Here is something I’ve written about before, employers not only banning people from smoking on the premises, but refusing to hire smokers and firing people for being smokers.
This USA Today article looks at this. There are a growing number of companies that are doing this, even including nicotine in the list of things they drug test for. If employees test positive for nicotine, boom, they’re out the door.
Hospitals and health organizations have led the way on this. The reasoning is two-fold:
- A) Smokers raise the health insurance premiums of everyone — smokers and nonsmokers alike. (And this is true. It’s been well-documented.)
- B) Smokers also have a higher level of absenteeism and illness than nonsmokers and thus their productivity is affected (Also well-documented).
That being said, this still smells very wrong to me. I prefer the carrot approach to cutting down smoking, not the stick. This is kind of where I split from the rest of the anti-tobacco lobby.

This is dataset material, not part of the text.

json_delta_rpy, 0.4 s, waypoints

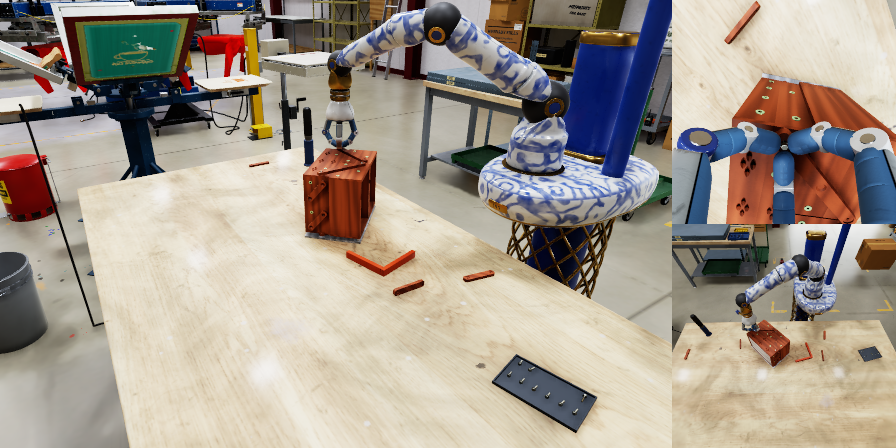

I’m perfectly OK with employers charging higher insurance premiums to smokers. I think that’s completely fair because smokers do cost everyone money and should pay their share. At the same time, I’m also OK for higher premiums for being who are obese, because obesity causes nearly as many health problems as smoking (and may cause more premature deaths than smoking within the next 10 to 15 years.). But, refusing to hire people and firing people? Smells wrong.
What I personally would VASTLY prefer is if companies helped pay for smoking cessation programs for their employees, with the “carrot” being lower premiums if they are successful in quitting. If smokers don’t want to go through the program and are OK paying higher premiums, that’s their prerogative.
As far as I know, no smokers has ever won an anti-discrimination suit against a company for refusing to hire smokers or firing someone. I’ve scoured the Internet. People have filed suit, but I haven’t found a case in which a smoker has won or got a policy overturned. For the moment, it appears in certain states, companies have the right to do this. Apparently under federal law, smokers are not considered a “class” of person, so this is a legal practice under federal law.
People have sued and have won cases for being fired for being overweight. What’s the difference? No employer in his right mind is going to fire someone for being fat and then telling them that to their faces (places like Hooters can get away with this somehow). But, you can fire a smoker because they smoke on their own time?
A total of 29 states have passed laws protecting smokers’ rights, but in 21 states, companies can still fire and refuse to hire smokers. I really think this goes too far. I’m not comfortable with it.
(As an aside, I noticed one charity quoted — the American Lung Association — as not hiring smoking. Hah, OK, I can see that!)